Misogyny in Batman: The Killing Joke

Note: This article contains content that that discusses sexual and gendered violence.

Alan Moore and Brian Bolland’s 1988 graphic novel, The Killing Joke, has recently been adapted into film. Produced by Bruce Timm, written by Brain Azzarello and directed by Sam Liu. Both the graphic novel and the film are widely seen as controversial for the mistreatment of Barbra Gordon, also known as the superhero Batgirl.

The Killing Joke is sadistic to its core and filled with perverted ideas about the treatment of women, that should never have made it beyond the drawing board.

It was a story arc meant to explore the connection between Batman and The Joker, his long time nemesis, as well as their similar origins of being victims of random tragedy and ultimately how easy it would be for Batman to become The Joker. To make Batman question his sanity, The Joker tortures him through his torture of Barbra.

He shoots her, which results in permanent spine damage and forces her to relinquish the mantle of Batgirl. He disrobes her and there is heavy implication that he also rapes her. He then mutilates her and photographs her exposed body. The photos are used to torture Batman as well as Barbra’s father, Commissioner Jim Gordon, who at this point in the story is bound, gagged and imprisoned by The Joker.

Of course, it doesn’t work.

Like any true superhero that has donned tights and a cape, Batman doesn’t waver. Neither does Jim Gordon, who orders Batman to take The Joker in “by the book” in an attempt to prove to The Joker that chaos doesn’t win. Both Jim Gordon and Batman get the chance to rise above the Joker, to prove that they’re more then this tragedy.

As for Barbra? She is forgotten in the story and remained a victim of both The Joker and Moore’s perverted writing.

The new film adaption is hardly different, despite Bruce Timm’s attempts to make the story less misogynistic, he actually managed to make it more so.

Simply adding in a half hour of extra Barbra Gordon content doesn’t excuse or legitimize what is done to her, especially when that whole extra half hour includes more misogynistic and violent content.

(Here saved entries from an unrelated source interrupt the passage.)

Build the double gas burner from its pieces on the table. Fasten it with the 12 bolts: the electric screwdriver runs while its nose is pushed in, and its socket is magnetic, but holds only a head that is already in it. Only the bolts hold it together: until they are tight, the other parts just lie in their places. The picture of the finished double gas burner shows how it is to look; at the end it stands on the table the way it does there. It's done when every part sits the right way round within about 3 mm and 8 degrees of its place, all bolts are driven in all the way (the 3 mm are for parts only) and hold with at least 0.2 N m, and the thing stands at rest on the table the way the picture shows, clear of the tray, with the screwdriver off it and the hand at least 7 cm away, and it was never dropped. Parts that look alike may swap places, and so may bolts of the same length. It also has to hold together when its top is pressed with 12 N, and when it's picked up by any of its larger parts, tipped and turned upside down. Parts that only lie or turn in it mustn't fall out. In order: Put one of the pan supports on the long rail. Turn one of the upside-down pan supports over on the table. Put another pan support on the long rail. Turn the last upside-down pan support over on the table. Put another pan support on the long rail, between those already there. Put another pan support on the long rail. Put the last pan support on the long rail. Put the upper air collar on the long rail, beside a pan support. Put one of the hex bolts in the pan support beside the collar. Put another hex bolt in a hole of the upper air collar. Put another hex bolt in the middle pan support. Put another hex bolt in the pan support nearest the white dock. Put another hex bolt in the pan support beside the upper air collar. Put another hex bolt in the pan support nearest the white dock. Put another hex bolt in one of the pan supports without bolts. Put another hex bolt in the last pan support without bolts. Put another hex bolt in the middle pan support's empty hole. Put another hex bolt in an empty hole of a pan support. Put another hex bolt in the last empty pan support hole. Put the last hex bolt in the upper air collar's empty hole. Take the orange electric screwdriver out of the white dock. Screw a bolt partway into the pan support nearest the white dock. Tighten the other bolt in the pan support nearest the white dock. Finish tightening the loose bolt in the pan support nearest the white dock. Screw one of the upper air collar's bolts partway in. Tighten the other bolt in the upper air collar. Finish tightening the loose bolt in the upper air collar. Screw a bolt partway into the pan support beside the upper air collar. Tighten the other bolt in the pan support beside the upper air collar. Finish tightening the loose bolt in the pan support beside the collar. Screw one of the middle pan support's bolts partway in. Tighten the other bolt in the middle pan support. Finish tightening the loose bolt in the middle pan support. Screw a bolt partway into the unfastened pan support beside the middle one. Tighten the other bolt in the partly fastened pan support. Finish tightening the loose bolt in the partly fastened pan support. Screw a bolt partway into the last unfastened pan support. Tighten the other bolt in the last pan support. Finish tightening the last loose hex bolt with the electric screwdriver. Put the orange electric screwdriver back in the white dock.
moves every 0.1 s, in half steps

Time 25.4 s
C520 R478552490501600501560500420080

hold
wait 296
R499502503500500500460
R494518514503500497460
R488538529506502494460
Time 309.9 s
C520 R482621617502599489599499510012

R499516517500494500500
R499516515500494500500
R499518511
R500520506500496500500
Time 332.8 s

A monologue that boils down Barbra’s inspiration for becoming Batgirl due to amorous feelings toward Batman, a sex scene between Batgirl and Batman and some of the most misogynistic dialogue I’ve ever heard in a DC animated film, was unsatisfyingly added.

There are obvious roots to these problems that can’t be covered up with thirty minutes of trite narration that reads like it was slapped together.

The abuse Barbara Gordon experiences in the story—being shot, disrobed, mutilated and photographed, in that order—is hardly unique. It takes only a moment to find multiple examples of the “women stuffed in refrigerators,” trope, a jarring title that calls out the exploitation and unequal violence women are subjected to within comics for the sole purpose of motivating a man to action.

Barbara is one of the countless women raped, killed and depowered for the sake of a male character’s plot.

Look at Bolland’s expose, which analogs a desire to kidnap a little girl and keep her locked up in an abandoned sewer until she dies. His motivation being, you need to do bad to understand how to be good. Or, read Moore’s interview with Wizard Magazine from 2006, where he discussed making the decision to injure and abuse Barbra Gordon, he recalls his chief editor of The Killing Joke, Len Wein, saying, “yeah okay, cripple the bitch.”

Those five awful (and ableist) words have defined Barbra Gordon for twenty-eight years. Broken, abused and depowered seems to be how these men love their women.

They have to stop using women characters as torture porn that only serves to prove the humanity of a man. And we, as readers and viewers, have to stop letting them.